The McKinsey Global Institute has produced a new report on wealth. I have not read all the detail as yet - but strongly suspect I will be. Instead, I highlight the headlines because I am not sure that the authors are not as shocked by them as I am.
Take this summary paragraph:
Net worth has tripled since 2000, but the increase mainly reflects valuation gains in real assets, especially real estate, rather than investment in productive assets that drive our economies.
Take too this summary of their takeaways from the work:
- The market value of the global balance sheet tripled in the first two decades of this century
- Real estate makes up two-thirds of global real assets or net worth
- Asset values are now nearly 50 percent higher than the long-run average relative to income
- Financial assets and liabilities also grew faster than GDP, vastly exceeding net investment
- Several scenarios are possible, with an imperative to deploy wealth more productively for critical investment needs
This chart is, for me, the most telling of those I have looked at, so far:
The message is simple. It is that we live in a world where supposed wealth does not come from value creation any more. It does, instead come from financial engineering.

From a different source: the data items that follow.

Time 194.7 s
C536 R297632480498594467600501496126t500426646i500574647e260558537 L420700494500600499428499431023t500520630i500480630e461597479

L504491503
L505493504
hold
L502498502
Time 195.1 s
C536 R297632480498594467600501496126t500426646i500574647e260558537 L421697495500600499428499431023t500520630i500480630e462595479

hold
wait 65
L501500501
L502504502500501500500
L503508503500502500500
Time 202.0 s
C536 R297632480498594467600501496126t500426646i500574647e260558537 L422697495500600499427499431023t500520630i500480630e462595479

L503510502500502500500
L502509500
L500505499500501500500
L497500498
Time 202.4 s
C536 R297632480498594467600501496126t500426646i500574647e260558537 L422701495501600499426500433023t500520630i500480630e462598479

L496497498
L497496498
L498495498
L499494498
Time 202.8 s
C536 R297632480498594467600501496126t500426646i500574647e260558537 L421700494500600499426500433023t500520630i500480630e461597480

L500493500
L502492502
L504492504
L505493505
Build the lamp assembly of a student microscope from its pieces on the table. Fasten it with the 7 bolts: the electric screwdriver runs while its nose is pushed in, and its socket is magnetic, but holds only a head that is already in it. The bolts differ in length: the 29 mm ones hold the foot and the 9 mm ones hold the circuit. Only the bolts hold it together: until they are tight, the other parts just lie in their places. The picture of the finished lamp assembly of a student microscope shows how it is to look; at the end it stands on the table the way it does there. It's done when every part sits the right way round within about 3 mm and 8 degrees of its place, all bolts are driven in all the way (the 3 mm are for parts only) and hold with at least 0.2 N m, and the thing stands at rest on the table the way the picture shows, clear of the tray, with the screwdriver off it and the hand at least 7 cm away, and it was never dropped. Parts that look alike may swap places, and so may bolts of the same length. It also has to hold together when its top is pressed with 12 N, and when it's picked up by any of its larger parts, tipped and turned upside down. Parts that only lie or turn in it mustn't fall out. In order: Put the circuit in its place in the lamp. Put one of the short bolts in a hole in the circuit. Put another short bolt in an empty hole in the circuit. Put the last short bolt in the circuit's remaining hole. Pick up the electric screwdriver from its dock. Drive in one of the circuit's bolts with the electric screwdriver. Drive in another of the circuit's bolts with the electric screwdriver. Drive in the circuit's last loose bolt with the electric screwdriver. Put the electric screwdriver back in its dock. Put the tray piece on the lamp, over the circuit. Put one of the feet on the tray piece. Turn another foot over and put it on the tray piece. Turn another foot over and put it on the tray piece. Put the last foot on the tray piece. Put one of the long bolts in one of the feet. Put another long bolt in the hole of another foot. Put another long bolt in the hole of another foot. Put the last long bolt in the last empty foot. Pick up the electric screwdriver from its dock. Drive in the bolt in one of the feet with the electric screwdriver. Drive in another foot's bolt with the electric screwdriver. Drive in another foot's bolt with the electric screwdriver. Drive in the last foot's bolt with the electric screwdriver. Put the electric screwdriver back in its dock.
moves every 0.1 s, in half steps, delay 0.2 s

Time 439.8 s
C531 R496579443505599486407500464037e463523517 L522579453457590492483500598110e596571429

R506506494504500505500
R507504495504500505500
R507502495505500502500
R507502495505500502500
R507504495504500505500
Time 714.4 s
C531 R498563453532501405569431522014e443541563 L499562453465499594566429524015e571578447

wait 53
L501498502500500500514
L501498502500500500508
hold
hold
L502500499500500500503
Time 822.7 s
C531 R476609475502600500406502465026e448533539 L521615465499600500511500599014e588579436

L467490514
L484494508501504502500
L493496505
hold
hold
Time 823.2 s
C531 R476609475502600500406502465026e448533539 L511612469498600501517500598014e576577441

Revaluing existing assets - aided enormously by the introduction of International Financial Reporting Standards in 2005 - has permitted a boom in the notional value of wealth from which only those who already owned that wealth and those who advised them have really benefitted. In particular, the increase in debt that does nothing more than pay returns to existing asset holders has been staggering.
This is unsurprising when what makes up wealth is considered:
It is as if feudalism had not ended: this is a world where land backs wealth. And older generations are using that as the opportunity to leverage returns, whether from sale prices or rents, from younger generations. The evidence is that they still have ample opportunities to exploit, except for one thing.
The question as to how much debt can be created has to be asked. This is also from the report:
From 2000 to 2020, financial assets such as equities, bonds, and derivatives grew from 8.5 to 12 times GDP. As asset prices rose, almost $2 in debt and about $4 in total liabilities including debt was created for every $1 in net new investment.
The country variations were wide, with the amount of debt created for each $1 in net new investment ranging from just over $1 in China to nearly $5 in the United Kingdom.
Leverage has gone through the roof, especially in the UK.
What to say to add to McKinsey’s:
Several scenarios are possible, with an imperative to deploy wealth more productively for critical investment needs?
First, we need to appreciate this.
Second, the case for wealth taxation is overwhelming.
Third, the need for land value taxation within that wealth taxation portfolio also seems high.
Fourth, in the face of this the need for social investment is high.
Fifth, instability is built into this.
Sixth, in a world of so much need the distortion of values that the global banking boom launched by Thatcher and Reagan is horribly apparent.
Seventh, subsidies for most savings are no longer needed: we very clearly have far too many conventional savings.
Eighth, if tax and subsidised savings built this edifice so too can it build something better.
The last is my focus. Thus report makes for grim, and deeply worrying reading given the obvious instability and inappropriate focus within financing that it reveals. And yet it shows incentives work. So, we need to change the incentives.